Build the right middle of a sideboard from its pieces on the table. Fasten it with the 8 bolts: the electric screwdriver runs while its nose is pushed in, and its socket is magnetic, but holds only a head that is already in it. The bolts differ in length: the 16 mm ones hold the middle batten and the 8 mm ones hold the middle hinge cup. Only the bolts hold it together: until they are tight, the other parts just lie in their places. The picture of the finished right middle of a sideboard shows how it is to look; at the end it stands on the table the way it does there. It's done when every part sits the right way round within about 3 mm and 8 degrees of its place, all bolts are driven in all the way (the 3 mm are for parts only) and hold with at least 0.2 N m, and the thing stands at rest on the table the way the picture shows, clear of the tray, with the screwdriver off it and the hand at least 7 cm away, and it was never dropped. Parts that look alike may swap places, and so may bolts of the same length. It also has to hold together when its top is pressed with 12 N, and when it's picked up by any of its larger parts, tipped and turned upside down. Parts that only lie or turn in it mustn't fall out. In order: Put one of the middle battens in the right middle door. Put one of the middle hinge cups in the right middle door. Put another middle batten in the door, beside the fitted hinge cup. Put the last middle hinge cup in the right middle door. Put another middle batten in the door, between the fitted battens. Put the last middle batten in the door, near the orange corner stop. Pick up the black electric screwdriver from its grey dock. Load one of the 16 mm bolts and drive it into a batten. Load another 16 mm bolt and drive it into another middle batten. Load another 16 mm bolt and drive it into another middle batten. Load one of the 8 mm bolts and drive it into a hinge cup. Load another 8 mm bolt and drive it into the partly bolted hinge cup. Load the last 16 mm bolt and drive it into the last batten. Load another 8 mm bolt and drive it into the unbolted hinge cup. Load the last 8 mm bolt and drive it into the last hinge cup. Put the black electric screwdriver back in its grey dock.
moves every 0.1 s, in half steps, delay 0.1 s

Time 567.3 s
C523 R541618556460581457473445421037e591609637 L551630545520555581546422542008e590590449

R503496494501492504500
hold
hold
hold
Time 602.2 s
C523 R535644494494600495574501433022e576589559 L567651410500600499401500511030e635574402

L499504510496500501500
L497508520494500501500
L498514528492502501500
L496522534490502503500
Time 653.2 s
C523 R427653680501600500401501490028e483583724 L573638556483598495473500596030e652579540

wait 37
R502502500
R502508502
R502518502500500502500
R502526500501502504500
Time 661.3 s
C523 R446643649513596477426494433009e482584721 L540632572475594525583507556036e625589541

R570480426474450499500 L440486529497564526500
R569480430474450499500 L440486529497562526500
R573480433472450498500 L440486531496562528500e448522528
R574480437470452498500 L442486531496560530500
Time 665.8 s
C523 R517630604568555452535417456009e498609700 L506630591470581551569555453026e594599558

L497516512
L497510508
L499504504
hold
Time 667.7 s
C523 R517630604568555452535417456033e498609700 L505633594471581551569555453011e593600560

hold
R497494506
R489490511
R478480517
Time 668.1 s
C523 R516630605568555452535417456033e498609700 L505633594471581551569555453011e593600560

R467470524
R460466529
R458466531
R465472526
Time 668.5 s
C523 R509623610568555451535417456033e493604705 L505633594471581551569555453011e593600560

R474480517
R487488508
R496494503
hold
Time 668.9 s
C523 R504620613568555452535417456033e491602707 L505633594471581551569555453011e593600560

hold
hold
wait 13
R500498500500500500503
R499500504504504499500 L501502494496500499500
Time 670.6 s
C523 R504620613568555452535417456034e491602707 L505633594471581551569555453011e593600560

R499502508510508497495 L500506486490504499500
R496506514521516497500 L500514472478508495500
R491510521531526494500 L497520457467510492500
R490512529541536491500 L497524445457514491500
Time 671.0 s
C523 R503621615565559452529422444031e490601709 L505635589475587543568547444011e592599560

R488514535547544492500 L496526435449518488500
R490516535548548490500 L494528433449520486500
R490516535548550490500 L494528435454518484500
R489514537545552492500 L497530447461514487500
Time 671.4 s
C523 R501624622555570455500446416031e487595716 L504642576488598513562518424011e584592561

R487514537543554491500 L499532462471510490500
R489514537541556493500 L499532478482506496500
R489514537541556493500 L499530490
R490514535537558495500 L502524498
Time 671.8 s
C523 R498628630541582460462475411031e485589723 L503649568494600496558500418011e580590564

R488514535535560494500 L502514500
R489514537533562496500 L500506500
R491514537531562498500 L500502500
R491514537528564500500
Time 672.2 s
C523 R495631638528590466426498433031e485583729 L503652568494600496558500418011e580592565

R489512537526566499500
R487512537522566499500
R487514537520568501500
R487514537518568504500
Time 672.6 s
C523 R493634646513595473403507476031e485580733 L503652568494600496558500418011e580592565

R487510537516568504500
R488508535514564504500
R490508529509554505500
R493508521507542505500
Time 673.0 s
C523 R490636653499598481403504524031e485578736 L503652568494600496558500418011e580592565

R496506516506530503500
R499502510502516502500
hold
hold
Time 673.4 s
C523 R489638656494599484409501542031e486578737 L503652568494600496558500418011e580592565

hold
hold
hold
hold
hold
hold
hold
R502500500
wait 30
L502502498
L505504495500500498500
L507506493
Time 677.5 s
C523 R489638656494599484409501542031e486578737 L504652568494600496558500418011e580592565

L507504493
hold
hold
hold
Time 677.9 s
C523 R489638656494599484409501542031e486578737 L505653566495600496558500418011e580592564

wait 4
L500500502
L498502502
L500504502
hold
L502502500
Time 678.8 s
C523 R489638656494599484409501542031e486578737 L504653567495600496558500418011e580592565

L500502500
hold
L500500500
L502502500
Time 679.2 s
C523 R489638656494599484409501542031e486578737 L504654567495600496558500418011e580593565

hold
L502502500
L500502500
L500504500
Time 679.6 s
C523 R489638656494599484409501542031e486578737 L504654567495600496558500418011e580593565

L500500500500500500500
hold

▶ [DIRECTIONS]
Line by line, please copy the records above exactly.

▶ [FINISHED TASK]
Build the right middle of a sideboard from its pieces on the table. Fasten it with the 8 bolts: the electric screwdriver runs while its nose is pushed in, and its socket is magnetic, but holds only a head that is already in it. The bolts differ in length: the 16 mm ones hold the middle batten and the 8 mm ones hold the middle hinge cup. Only the bolts hold it together: until they are tight, the other parts just lie in their places. The picture of the finished right middle of a sideboard shows how it is to look; at the end it stands on the table the way it does there. It's done when every part sits the right way round within about 3 mm and 8 degrees of its place, all bolts are driven in all the way (the 3 mm are for parts only) and hold with at least 0.2 N m, and the thing stands at rest on the table the way the picture shows, clear of the tray, with the screwdriver off it and the hand at least 7 cm away, and it was never dropped. Parts that look alike may swap places, and so may bolts of the same length. It also has to hold together when its top is pressed with 12 N, and when it's picked up by any of its larger parts, tipped and turned upside down. Parts that only lie or turn in it mustn't fall out. In order: Put one of the middle battens in the right middle door. Put one of the middle hinge cups in the right middle door. Put another middle batten in the door, beside the fitted hinge cup. Put the last middle hinge cup in the right middle door. Put another middle batten in the door, between the fitted battens. Put the last middle batten in the door, near the orange corner stop. Pick up the black electric screwdriver from its grey dock. Load one of the 16 mm bolts and drive it into a batten. Load another 16 mm bolt and drive it into another middle batten. Load another 16 mm bolt and drive it into another middle batten. Load one of the 8 mm bolts and drive it into a hinge cup. Load another 8 mm bolt and drive it into the partly bolted hinge cup. Load the last 16 mm bolt and drive it into the last batten. Load another 8 mm bolt and drive it into the unbolted hinge cup. Load the last 8 mm bolt and drive it into the last hinge cup. Put the black electric screwdriver back in its grey dock.
moves every 0.1 s, in half steps, delay 0.1 s

Time 567.3 s
C523 R541618556460581457473445421037e591609637 L551630545520555581546422542008e590590449

R503496494501492504500
hold
hold
hold
Time 602.2 s
C523 R535644494494600495574501433022e576589559 L567651410500600499401500511030e635574402

L499504510496500501500
L497508520494500501500
L498514528492502501500
L496522534490502503500
Time 653.2 s
C523 R427653680501600500401501490028e483583724 L573638556483598495473500596030e652579540

wait 37
R502502500
R502508502
R502518502500500502500
R502526500501502504500
Time 661.3 s
C523 R446643649513596477426494433009e482584721 L540632572475594525583507556036e625589541

R570480426474450499500 L440486529497564526500
R569480430474450499500 L440486529497562526500
R573480433472450498500 L440486531496562528500e448522528
R574480437470452498500 L442486531496560530500
Time 665.8 s
C523 R517630604568555452535417456009e498609700 L506630591470581551569555453026e594599558

L497516512
L497510508
L499504504
hold
Time 667.7 s
C523 R517630604568555452535417456033e498609700 L505633594471581551569555453011e593600560

hold
R497494506
R489490511
R478480517
Time 668.1 s
C523 R516630605568555452535417456033e498609700 L505633594471581551569555453011e593600560

R467470524
R460466529
R458466531
R465472526
Time 668.5 s
C523 R509623610568555451535417456033e493604705 L505633594471581551569555453011e593600560

R474480517
R487488508
R496494503
hold
Time 668.9 s
C523 R504620613568555452535417456033e491602707 L505633594471581551569555453011e593600560

hold
hold
wait 13
R500498500500500500503
R499500504504504499500 L501502494496500499500
Time 670.6 s
C523 R504620613568555452535417456034e491602707 L505633594471581551569555453011e593600560

R499502508510508497495 L500506486490504499500
R496506514521516497500 L500514472478508495500
R491510521531526494500 L497520457467510492500
R490512529541536491500 L497524445457514491500
Time 671.0 s
C523 R503621615565559452529422444031e490601709 L505635589475587543568547444011e592599560

R488514535547544492500 L496526435449518488500
R490516535548548490500 L494528433449520486500
R490516535548550490500 L494528435454518484500
R489514537545552492500 L497530447461514487500
Time 671.4 s
C523 R501624622555570455500446416031e487595716 L504642576488598513562518424011e584592561

R487514537543554491500 L499532462471510490500
R489514537541556493500 L499532478482506496500
R489514537541556493500 L499530490
R490514535537558495500 L502524498
Time 671.8 s
C523 R498628630541582460462475411031e485589723 L503649568494600496558500418011e580590564

R488514535535560494500 L502514500
R489514537533562496500 L500506500
R491514537531562498500 L500502500
R491514537528564500500
Time 672.2 s
C523 R495631638528590466426498433031e485583729 L503652568494600496558500418011e580592565

R489512537526566499500
R487512537522566499500
R487514537520568501500
R487514537518568504500
Time 672.6 s
C523 R493634646513595473403507476031e485580733 L503652568494600496558500418011e580592565

R487510537516568504500
R488508535514564504500
R490508529509554505500
R493508521507542505500
Time 673.0 s
C523 R490636653499598481403504524031e485578736 L503652568494600496558500418011e580592565

R496506516506530503500
R499502510502516502500
hold
hold
Time 673.4 s
C523 R489638656494599484409501542031e486578737 L503652568494600496558500418011e580592565

hold
hold
hold
hold
hold
hold
hold
R502500500
wait 30
L502502498
L505504495500500498500
L507506493
Time 677.5 s
C523 R489638656494599484409501542031e486578737 L504652568494600496558500418011e580592565

L507504493
hold
hold
hold
Time 677.9 s
C523 R489638656494599484409501542031e486578737 L505653566495600496558500418011e580592564

wait 4
L500500502
L498502502
L500504502
hold
L502502500
Time 678.8 s
C523 R489638656494599484409501542031e486578737 L504653567495600496558500418011e580592565

L500502500
hold
L500500500
L502502500
Time 679.2 s
C523 R489638656494599484409501542031e486578737 L504654567495600496558500418011e580593565

hold
L502502500
L500502500
L500504500
Time 679.6 s
C523 R489638656494599484409501542031e486578737 L504654567495600496558500418011e580593565

L500500500500500500500
hold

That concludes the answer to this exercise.